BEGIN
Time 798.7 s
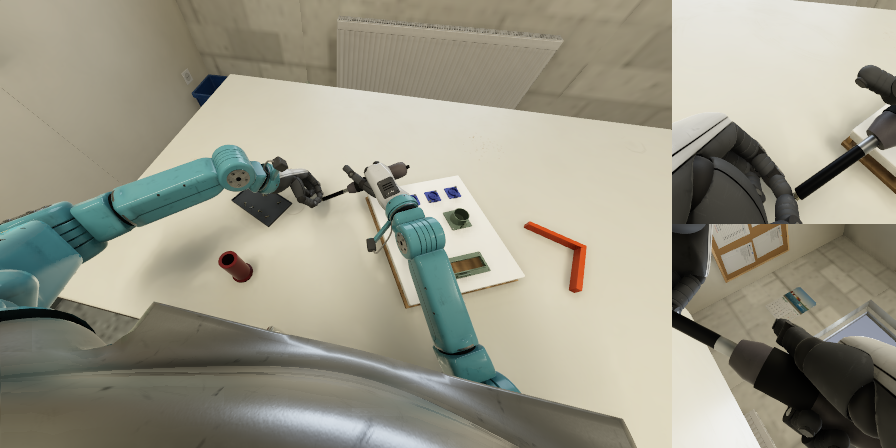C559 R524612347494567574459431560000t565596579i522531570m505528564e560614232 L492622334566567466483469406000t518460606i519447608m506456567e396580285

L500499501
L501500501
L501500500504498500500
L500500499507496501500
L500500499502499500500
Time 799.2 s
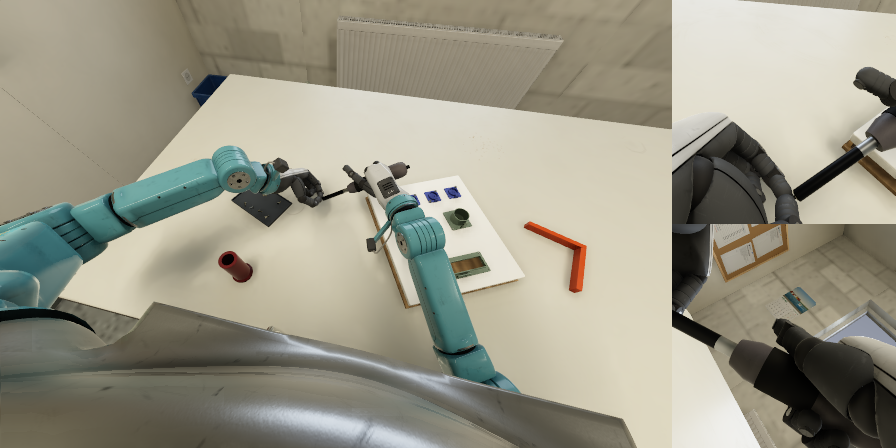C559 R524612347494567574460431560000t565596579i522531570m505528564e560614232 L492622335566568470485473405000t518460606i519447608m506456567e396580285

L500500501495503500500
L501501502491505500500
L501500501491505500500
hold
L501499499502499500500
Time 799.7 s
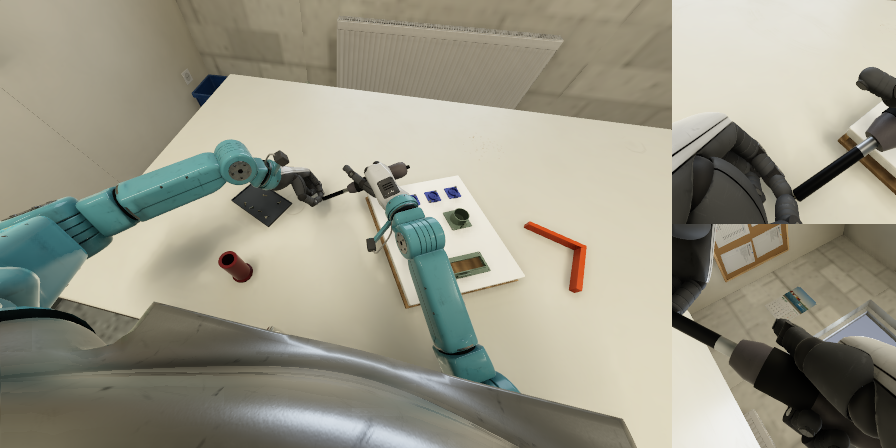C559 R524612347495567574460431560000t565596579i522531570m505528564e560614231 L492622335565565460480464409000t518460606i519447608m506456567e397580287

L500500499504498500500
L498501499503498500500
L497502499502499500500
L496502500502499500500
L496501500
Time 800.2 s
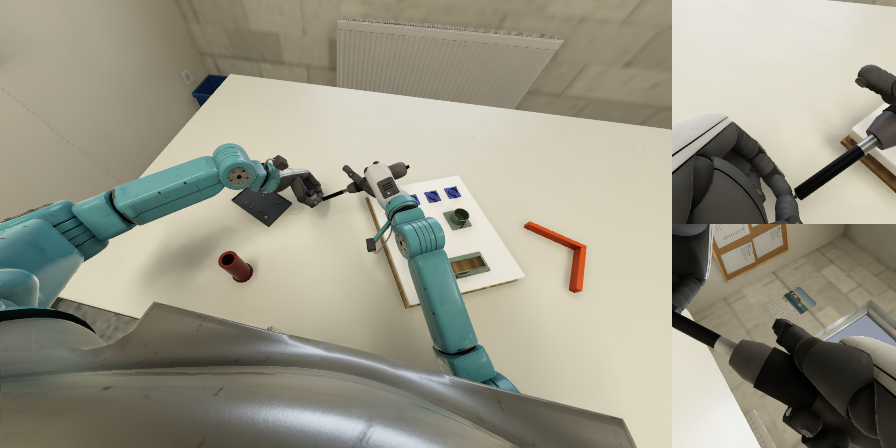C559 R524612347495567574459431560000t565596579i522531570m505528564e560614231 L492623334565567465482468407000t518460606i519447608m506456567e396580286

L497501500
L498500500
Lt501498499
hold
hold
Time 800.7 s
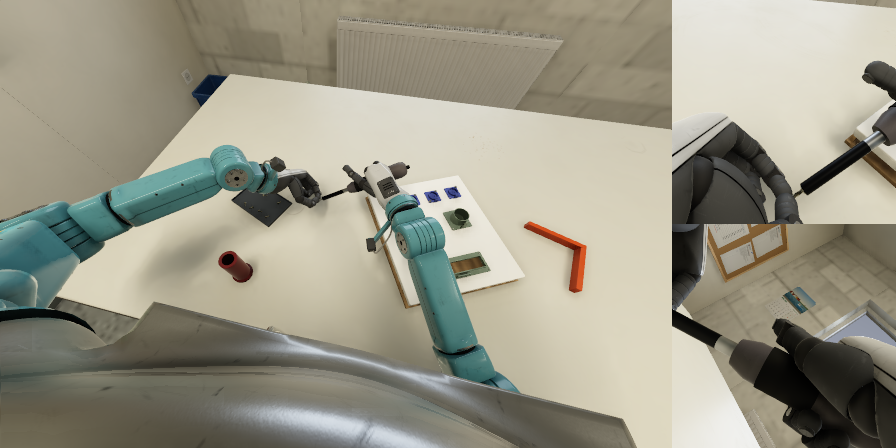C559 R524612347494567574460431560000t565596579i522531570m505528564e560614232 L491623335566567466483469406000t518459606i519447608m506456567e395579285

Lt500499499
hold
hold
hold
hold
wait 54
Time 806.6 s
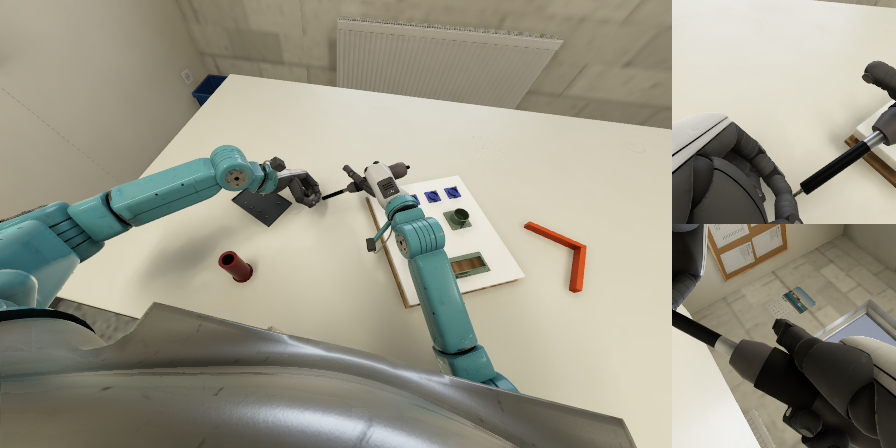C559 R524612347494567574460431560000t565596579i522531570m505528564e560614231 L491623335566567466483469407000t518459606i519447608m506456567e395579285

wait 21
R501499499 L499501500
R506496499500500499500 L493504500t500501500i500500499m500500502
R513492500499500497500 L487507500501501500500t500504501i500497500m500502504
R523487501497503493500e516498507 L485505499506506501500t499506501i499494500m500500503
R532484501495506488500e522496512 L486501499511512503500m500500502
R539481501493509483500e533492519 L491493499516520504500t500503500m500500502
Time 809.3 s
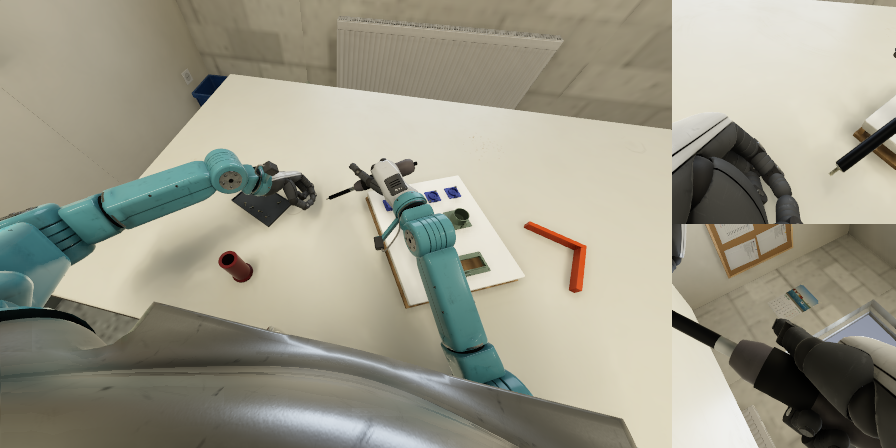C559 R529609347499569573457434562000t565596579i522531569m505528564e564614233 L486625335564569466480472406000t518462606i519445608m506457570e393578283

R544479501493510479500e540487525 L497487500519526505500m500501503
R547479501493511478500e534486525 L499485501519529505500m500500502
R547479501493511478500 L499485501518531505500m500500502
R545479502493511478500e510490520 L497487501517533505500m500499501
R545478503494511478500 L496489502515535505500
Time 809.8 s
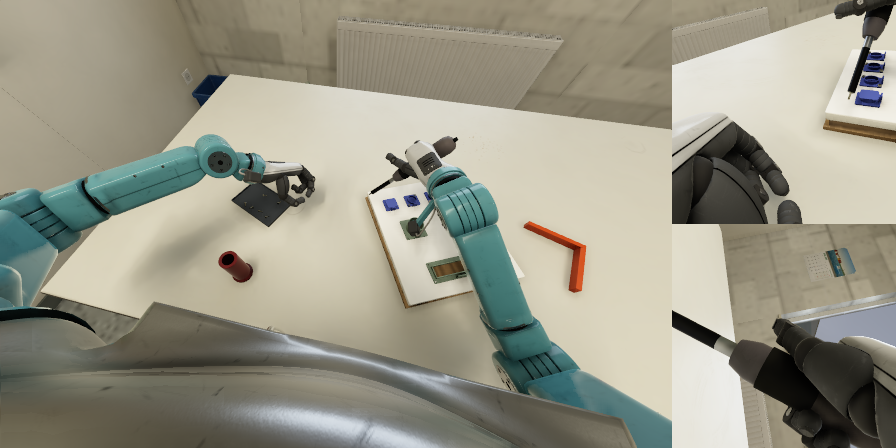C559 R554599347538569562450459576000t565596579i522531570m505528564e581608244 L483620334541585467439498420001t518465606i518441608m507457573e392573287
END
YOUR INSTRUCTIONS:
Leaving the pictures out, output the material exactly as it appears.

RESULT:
Time 798.7 s
C559 R524612347494567574459431560000t565596579i522531570m505528564e560614232 L492622334566567466483469406000t518460606i519447608m506456567e396580285

L500499501
L501500501
L501500500504498500500
L500500499507496501500
L500500499502499500500
Time 799.2 s
C559 R524612347494567574460431560000t565596579i522531570m505528564e560614232 L492622335566568470485473405000t518460606i519447608m506456567e396580285

L500500501495503500500
L501501502491505500500
L501500501491505500500
hold
L501499499502499500500
Time 799.7 s
C559 R524612347495567574460431560000t565596579i522531570m505528564e560614231 L492622335565565460480464409000t518460606i519447608m506456567e397580287

L500500499504498500500
L498501499503498500500
L497502499502499500500
L496502500502499500500
L496501500
Time 800.2 s
C559 R524612347495567574459431560000t565596579i522531570m505528564e560614231 L492623334565567465482468407000t518460606i519447608m506456567e396580286

L497501500
L498500500
Lt501498499
hold
hold
Time 800.7 s
C559 R524612347494567574460431560000t565596579i522531570m505528564e560614232 L491623335566567466483469406000t518459606i519447608m506456567e395579285

Lt500499499
hold
hold
hold
hold
wait 54
Time 806.6 s
C559 R524612347494567574460431560000t565596579i522531570m505528564e560614231 L491623335566567466483469407000t518459606i519447608m506456567e395579285

wait 21
R501499499 L499501500
R506496499500500499500 L493504500t500501500i500500499m500500502
R513492500499500497500 L487507500501501500500t500504501i500497500m500502504
R523487501497503493500e516498507 L485505499506506501500t499506501i499494500m500500503
R532484501495506488500e522496512 L486501499511512503500m500500502
R539481501493509483500e533492519 L491493499516520504500t500503500m500500502
Time 809.3 s
C559 R529609347499569573457434562000t565596579i522531569m505528564e564614233 L486625335564569466480472406000t518462606i519445608m506457570e393578283

R544479501493510479500e540487525 L497487500519526505500m500501503
R547479501493511478500e534486525 L499485501519529505500m500500502
R547479501493511478500 L499485501518531505500m500500502
R545479502493511478500e510490520 L497487501517533505500m500499501
R545478503494511478500 L496489502515535505500
Time 809.8 s
C559 R554599347538569562450459576000t565596579i522531570m505528564e581608244 L483620334541585467439498420001t518465606i518441608m507457573e392573287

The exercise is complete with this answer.